We wait for David’s blood test results. We wait for the results of his twenty-four hour test. We wait to hear if he has an adrenal tumor, hyperthyroidism, or exaggerated electrolyte imbalance.
We wait for his cardiac treadmill test on Monday afternoon. We wait for more than a week after that to hear its results. We wait to know if he has an electrical problem, muscle injury, or neither. We wait to see if anything can be done about it.
Somewhere in there I’ll have to find time to get my own blood work done. I’ll wait for my own results. I’ll wait for my oncologist to tell me if I’m a little more alive or dead this time.
But the point is, not only do we have virtually unlimited access to all the health care we both need, neither one of us does this alone.
Yesterday I found one the now-frayed, nearly ten-year-old programs from our wedding. At the bottom we’d quoted from the same passage I mentioned above:
Though one may be overpowered, two can defend themselves. A cord of three strands is not quickly broken.

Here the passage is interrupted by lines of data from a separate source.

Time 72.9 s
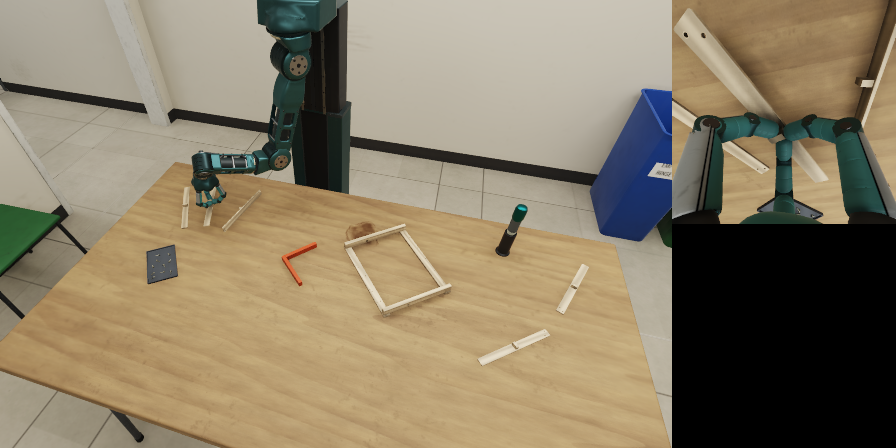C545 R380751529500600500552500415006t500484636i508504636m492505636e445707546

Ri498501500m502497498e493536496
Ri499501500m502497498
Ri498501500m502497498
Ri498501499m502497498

David and I both laughed at the irony – did we know this was going to happen? – then he said:
I never really understood you until now.
I grinned back at him.
It shouldn’t work like this. We’re both so overwhelmed we should be snapping at each other far more than we actually are. And while that still happens, very much, there’s this other thing that’s happening too.
We understand each other.
Too often all of us keep our real stories hidden from each other. We give each other edited versions of the hard parts.
While we need to be judicious in who we let witness the unvarnished truth, I think our emotional isolation sometimes does us more harm than good.

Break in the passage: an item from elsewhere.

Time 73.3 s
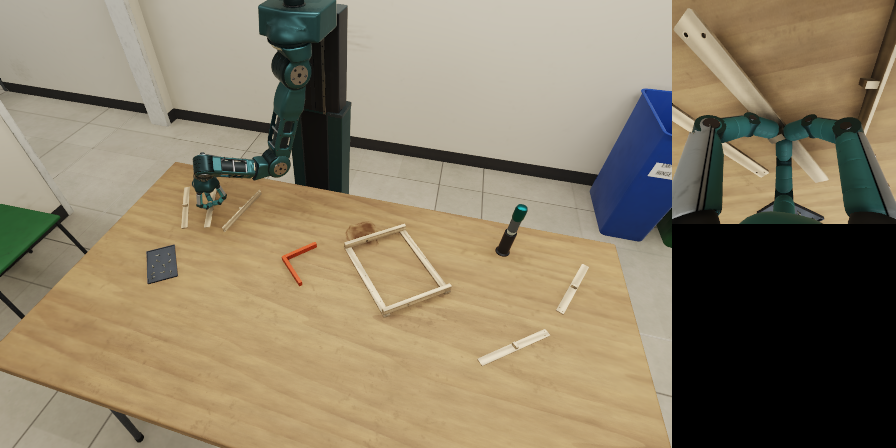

If we were to crack that shell, even just a tiny bit, to the right people, we might find that we’re not so different from them. We might find that there is more than a few of us who have tackled impossible odds.
We might find there are many, many others who thought they didn’t have a chance, but fought back anyways.
We could find that our tales weave together into a powerful story. We could build an arsenal of shared survival skills.
We might become the community of the overcomers.
Do you want in? I think there’s room.